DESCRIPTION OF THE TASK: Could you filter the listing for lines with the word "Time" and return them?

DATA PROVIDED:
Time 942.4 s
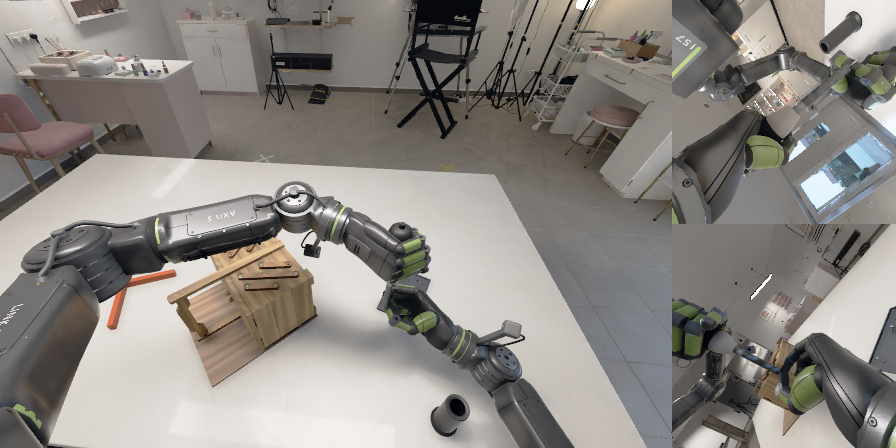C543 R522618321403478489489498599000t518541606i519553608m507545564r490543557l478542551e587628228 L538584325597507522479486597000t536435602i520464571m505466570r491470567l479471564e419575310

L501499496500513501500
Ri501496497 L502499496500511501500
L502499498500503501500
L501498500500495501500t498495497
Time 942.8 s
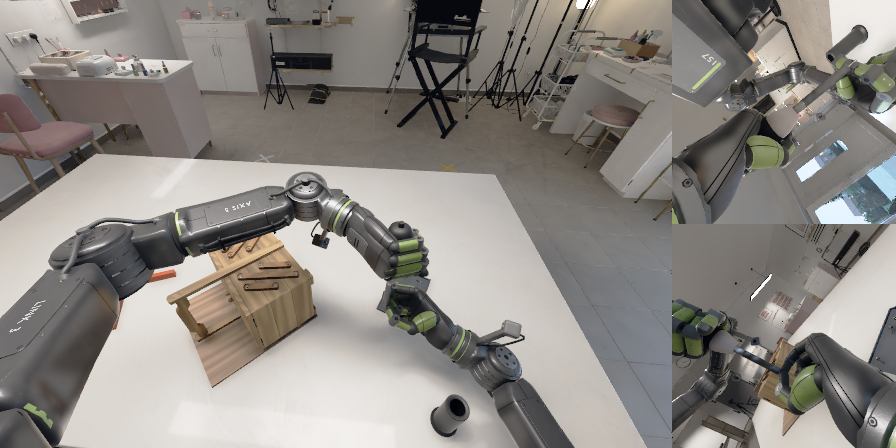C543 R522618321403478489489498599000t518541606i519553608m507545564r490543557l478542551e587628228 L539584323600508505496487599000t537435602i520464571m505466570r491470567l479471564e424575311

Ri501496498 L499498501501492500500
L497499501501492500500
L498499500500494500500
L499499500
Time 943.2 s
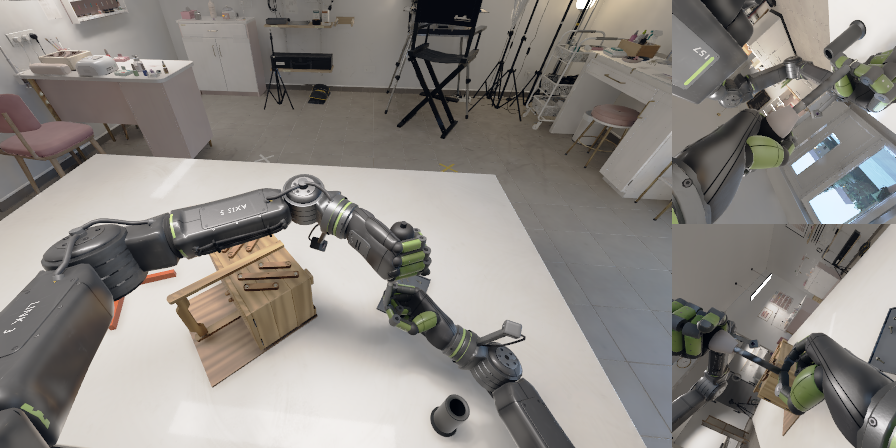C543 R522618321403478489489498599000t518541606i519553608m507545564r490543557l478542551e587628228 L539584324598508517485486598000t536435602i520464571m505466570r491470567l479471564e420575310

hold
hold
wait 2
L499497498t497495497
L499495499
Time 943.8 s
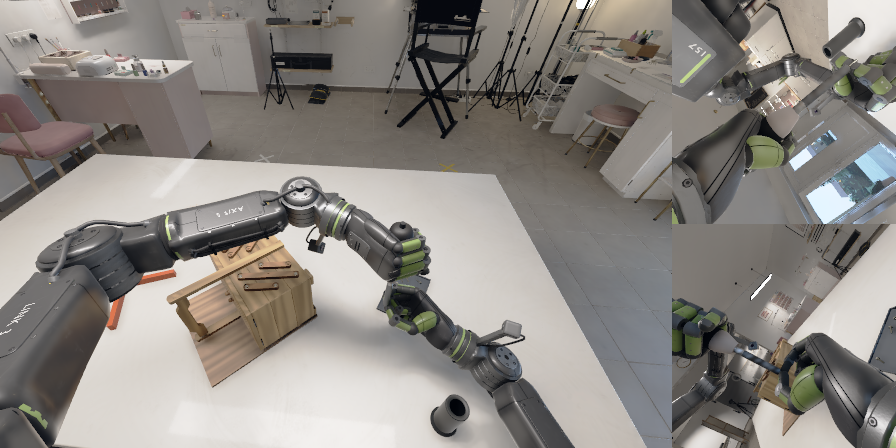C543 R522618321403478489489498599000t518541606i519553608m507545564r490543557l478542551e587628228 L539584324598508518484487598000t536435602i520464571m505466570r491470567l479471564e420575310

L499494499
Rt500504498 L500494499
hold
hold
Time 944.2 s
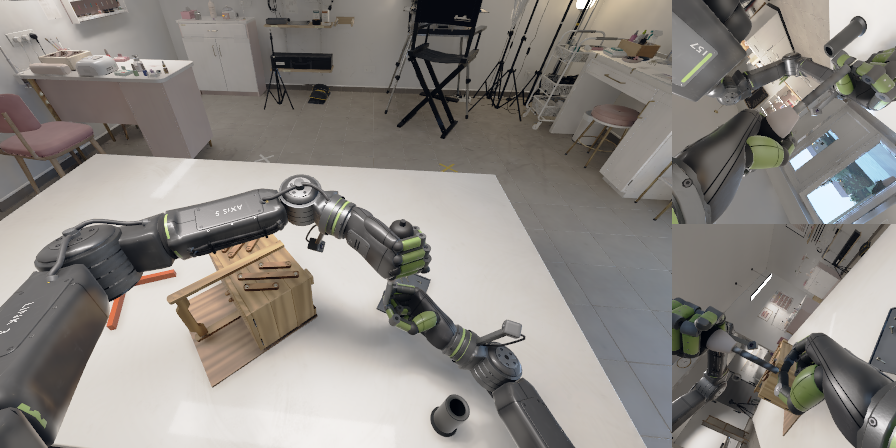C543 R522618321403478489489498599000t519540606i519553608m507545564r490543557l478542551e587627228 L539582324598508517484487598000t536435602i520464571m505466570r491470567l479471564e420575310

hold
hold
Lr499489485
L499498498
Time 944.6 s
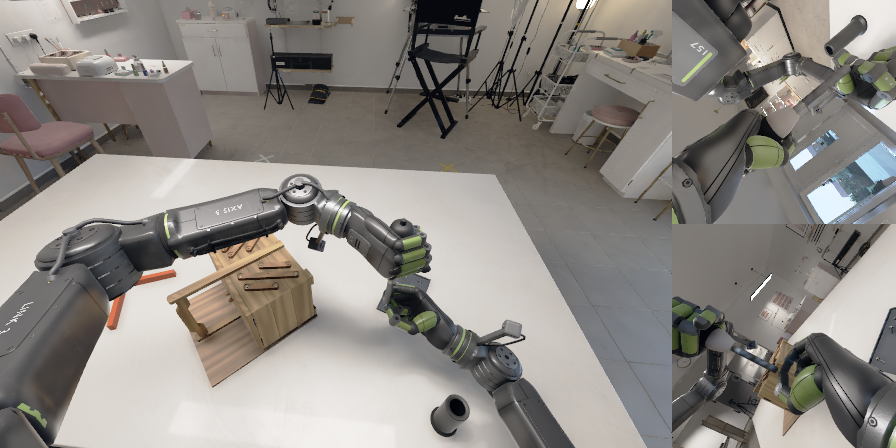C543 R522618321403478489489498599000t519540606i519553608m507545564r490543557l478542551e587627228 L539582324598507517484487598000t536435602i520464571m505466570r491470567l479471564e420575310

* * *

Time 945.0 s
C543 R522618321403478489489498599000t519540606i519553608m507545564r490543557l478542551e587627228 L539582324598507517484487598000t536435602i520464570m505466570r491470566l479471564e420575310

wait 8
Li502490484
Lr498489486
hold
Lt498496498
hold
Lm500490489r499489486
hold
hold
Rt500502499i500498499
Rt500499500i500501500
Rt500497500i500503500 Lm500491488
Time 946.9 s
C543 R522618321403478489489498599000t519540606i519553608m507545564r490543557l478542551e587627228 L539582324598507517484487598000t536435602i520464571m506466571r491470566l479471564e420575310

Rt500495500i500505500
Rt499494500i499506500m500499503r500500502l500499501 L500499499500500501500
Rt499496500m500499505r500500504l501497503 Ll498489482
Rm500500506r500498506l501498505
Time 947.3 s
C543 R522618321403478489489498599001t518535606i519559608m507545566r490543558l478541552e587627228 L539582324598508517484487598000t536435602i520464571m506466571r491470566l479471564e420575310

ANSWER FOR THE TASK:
Time 942.4 s
Time 942.8 s
Time 943.2 s
Time 943.8 s
Time 944.2 s
Time 944.6 s
Time 945.0 s
Time 946.9 s
Time 947.3 s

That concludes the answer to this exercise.